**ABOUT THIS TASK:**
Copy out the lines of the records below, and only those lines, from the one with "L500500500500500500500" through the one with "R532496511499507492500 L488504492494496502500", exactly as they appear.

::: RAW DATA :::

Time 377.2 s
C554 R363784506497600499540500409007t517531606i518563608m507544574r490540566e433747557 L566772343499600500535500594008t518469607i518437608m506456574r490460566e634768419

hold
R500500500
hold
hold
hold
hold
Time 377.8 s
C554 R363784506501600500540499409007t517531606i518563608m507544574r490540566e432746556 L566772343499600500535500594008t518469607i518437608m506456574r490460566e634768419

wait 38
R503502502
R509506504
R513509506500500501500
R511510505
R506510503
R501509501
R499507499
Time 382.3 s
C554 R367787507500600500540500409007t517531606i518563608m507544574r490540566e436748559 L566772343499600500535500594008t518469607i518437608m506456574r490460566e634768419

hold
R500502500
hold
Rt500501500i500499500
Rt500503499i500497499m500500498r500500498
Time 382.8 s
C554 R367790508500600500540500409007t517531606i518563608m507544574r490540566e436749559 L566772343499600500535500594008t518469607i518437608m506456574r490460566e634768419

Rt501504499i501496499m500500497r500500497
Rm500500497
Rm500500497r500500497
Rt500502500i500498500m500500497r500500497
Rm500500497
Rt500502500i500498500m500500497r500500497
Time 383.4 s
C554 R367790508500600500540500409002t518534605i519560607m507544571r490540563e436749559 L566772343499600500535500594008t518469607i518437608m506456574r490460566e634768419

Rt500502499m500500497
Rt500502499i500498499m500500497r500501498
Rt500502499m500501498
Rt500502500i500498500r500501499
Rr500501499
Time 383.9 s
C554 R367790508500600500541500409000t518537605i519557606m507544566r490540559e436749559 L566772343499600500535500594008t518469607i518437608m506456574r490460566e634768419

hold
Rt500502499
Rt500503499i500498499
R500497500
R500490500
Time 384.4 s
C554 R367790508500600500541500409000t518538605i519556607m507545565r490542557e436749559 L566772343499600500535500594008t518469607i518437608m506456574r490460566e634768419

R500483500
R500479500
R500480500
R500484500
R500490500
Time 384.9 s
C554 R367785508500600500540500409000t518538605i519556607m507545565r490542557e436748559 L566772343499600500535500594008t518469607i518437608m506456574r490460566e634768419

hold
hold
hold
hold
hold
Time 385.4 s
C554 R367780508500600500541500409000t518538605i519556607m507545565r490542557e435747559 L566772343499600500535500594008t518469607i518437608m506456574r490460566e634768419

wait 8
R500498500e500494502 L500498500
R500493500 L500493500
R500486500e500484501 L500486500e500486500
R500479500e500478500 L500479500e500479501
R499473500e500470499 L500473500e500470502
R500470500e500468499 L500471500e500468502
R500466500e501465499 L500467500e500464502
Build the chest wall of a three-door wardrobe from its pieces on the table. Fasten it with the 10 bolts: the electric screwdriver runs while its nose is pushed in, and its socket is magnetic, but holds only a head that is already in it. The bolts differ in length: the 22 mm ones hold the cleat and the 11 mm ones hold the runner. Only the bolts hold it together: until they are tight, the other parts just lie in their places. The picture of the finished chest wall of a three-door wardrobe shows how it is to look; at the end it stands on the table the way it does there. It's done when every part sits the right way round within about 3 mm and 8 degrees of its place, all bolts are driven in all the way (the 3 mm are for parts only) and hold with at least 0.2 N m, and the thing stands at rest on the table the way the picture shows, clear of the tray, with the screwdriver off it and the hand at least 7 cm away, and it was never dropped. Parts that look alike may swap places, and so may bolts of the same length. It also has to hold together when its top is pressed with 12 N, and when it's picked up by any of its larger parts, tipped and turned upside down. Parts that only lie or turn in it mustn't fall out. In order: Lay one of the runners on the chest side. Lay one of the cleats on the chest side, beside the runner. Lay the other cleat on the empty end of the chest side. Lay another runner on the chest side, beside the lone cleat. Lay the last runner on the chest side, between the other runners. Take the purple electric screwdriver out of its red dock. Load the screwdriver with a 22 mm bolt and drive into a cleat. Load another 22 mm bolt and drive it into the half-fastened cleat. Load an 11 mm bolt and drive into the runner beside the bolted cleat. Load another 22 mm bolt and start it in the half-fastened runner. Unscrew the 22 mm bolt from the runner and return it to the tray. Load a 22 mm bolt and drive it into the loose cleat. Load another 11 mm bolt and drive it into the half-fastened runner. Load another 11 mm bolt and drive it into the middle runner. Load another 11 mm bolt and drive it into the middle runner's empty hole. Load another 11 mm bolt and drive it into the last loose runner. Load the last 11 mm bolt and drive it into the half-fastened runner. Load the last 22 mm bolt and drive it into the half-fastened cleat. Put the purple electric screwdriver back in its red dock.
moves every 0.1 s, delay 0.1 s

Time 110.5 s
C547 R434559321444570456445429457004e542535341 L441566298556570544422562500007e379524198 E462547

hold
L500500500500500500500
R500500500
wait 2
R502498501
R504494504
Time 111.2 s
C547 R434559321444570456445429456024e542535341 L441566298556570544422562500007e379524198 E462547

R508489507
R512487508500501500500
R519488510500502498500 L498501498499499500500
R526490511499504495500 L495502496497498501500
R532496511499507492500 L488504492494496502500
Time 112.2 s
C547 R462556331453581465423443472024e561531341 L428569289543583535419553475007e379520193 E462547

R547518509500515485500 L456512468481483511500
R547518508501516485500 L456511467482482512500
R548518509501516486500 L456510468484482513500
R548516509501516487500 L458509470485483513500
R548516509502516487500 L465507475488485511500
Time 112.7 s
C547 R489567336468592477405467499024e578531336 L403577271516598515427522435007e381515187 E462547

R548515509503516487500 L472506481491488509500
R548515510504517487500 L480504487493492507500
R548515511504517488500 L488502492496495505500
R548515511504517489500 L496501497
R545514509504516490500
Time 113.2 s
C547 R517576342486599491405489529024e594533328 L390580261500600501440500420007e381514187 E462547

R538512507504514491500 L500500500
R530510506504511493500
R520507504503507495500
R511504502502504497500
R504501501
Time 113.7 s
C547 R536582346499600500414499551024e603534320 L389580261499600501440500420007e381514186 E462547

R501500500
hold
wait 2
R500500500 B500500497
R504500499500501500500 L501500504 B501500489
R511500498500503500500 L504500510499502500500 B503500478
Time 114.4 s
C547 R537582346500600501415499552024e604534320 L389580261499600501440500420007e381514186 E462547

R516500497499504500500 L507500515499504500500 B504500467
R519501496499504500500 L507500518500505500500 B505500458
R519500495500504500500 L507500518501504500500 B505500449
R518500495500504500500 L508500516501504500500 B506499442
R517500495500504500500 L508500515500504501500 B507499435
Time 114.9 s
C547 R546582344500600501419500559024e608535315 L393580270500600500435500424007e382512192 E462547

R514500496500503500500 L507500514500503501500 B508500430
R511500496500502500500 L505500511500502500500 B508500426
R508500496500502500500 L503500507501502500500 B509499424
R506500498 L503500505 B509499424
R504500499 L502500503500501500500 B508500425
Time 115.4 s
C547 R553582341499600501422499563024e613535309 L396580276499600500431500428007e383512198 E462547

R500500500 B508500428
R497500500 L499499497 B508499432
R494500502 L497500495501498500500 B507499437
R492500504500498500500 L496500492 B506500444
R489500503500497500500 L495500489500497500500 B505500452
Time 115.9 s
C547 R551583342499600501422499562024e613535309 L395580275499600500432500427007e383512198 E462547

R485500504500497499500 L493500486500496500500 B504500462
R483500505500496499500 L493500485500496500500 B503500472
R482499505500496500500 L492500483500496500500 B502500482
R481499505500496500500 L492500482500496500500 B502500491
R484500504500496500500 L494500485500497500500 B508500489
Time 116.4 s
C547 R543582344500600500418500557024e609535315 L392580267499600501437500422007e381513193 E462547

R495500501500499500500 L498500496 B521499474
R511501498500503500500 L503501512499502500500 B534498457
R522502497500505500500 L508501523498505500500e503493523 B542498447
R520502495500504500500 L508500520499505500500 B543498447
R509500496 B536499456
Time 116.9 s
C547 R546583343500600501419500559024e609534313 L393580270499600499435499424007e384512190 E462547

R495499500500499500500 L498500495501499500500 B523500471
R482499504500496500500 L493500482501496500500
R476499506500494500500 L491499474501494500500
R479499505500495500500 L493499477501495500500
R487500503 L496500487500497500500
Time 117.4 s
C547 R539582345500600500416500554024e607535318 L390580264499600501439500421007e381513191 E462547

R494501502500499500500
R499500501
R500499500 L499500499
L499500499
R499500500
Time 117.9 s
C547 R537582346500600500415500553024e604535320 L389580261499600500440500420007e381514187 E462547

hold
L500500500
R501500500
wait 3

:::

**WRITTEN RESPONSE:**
L500500500500500500500
R500500500
wait 2
R502498501
R504494504
Time 111.2 s
C547 R434559321444570456445429456024e542535341 L441566298556570544422562500007e379524198 E462547

R508489507
R512487508500501500500
R519488510500502498500 L498501498499499500500
R526490511499504495500 L495502496497498501500
R532496511499507492500 L488504492494496502500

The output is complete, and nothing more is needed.